不过话刚说完,我身上却传来了一种奇怪的感觉。
先是脊椎骨发麻,接着两个肩膀一沉,更严重的是,我的两只眼睛好像被什么东西遮住了,漆黑一片什么都看不到。还没来得及我惊呼,突然从耳边传来一个声音:“叔叔,你陪我玩会儿呗。”
我被那声音吓得一惊,铁鹰估计也发现了我的问题不对,赶忙问我出什么事儿了。
“擦蛋,那孩子跑我身上来了。”这情况让我很是吃惊,要知道太上北极八将符,几乎涵盖了所有的灵异体。我就是因为一时搞不清对方身份,所以才会用这个符来对付它,不过现在的情况说明,我的方法失败了,难道此时在我后背上的灵异体,不在这八种之内么。
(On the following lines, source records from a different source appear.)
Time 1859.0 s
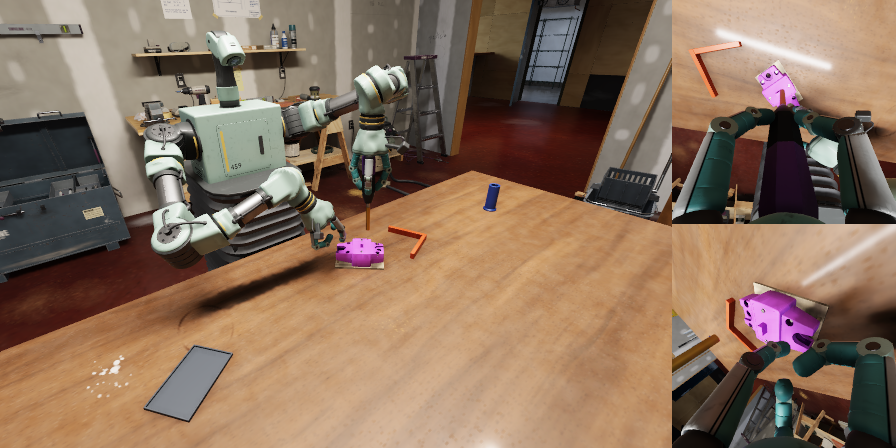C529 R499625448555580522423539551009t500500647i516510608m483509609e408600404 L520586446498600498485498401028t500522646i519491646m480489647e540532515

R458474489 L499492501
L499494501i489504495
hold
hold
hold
这时我的冷汗已经流下来,虽然对方暂时还没打算伤害我,不过这时老猫枕咸鱼的事儿,脖子都让人骑住了,拉粑粑还不是分分钟的事儿。那个声音还在继续着,在我耳边叔叔叔叔的汗个没完。
我的脑子快速反应着,看还有什么方法是被我忽略的。
“血,中指血。”我突然想起铁鹰之前在鬼屋逃生时用到的方法,虽然原始,但似乎很奏效。想到这儿,我用力的抬了抬胳膊,不幸的是,此时我的两个肩膀好像灌了铅似的,根本抬不起来。
面对着这个情况,我一闭眼,用牙齿在舌尖上磕了一下,之前我提到过,舌尖血因阳气重,且和唾液混合,有这很好的驱邪效果,但要以自残为代价,因此如果不是事态紧急,我是不会用这招儿的,但此情此景,已经来不及我多想了。
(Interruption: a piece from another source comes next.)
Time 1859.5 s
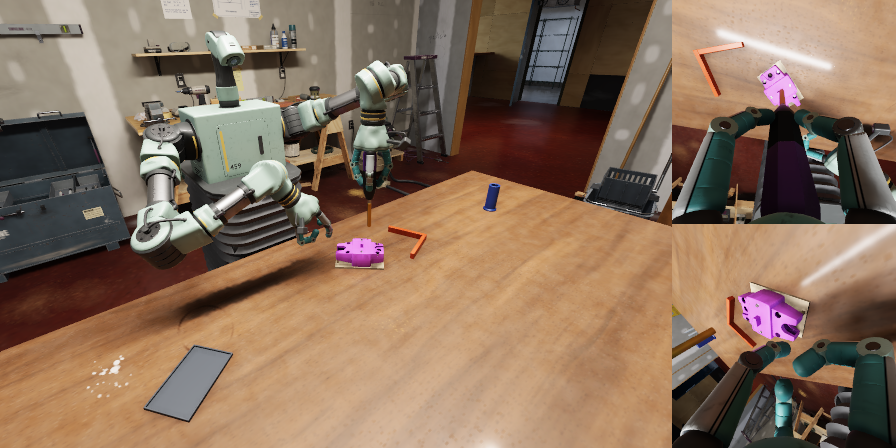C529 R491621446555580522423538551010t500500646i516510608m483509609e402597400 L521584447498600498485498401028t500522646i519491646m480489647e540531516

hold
随着嘴里越来越咸,我觉得血攒的差不多了,只是当时那家伙把我眼睛捂住,而且一直在我背后,因此我很难把这些血吐到他身上。无奈之下,我只能用了童年时常玩的一种无聊游戏,此时我身子虽然挺不直,但却可以很轻松的蹲下,想到这儿我猛的太起头,把一大口含着舌尖血的唾沫直接喷向了空中,然后猛地蹲下。
这招虽然有点恶心,但还是很奏效的,随着唾沫落在我的脸上身上。我感觉背后陡然一轻,与此同时眼睛也恢复了正常,我看到铁鹰呆呆的站在我面前,显然还不知道刚才到底发生了什么。来不及多想,我赶紧四下看了看,最终发现洗手间的窗子没关,看样子灵异体已经从那逃走了。
“这到底是什么东西啊,看来常规的办法,根本没法对付他们,铁哥,你是不是最近得罪什么东西了。”我的疑问也不是毫无根据,像铁鹰这样一项铁面无私的警察,得罪人肯定是常有的事儿,而这些人里也不乏有会奇门异术的家伙。
铁鹰想了想,他告诉我,自己得罪的人可多了去了,要一个个的把这些人找出来,恐怕比较困难。
听他这么一说,我倒突然想到个办法,准确的说是我突然想到了一个人,他或许能给铁鹰我们帮上不小的忙。
这个人是我的好朋友,柳庄神算当时传人袁子聪。不过他一向不喜欢参与灵异事件。所以不到万不得已,我也不愿让他掺和进来,不过现在情况紧急,我也只能求他帮忙了,即便不能搞清这个灵异体的来历,只好能算出铁鹰最近到底是被谁算计了。想到这儿,我顾不得时间太晚,赶紧给他打了个电话。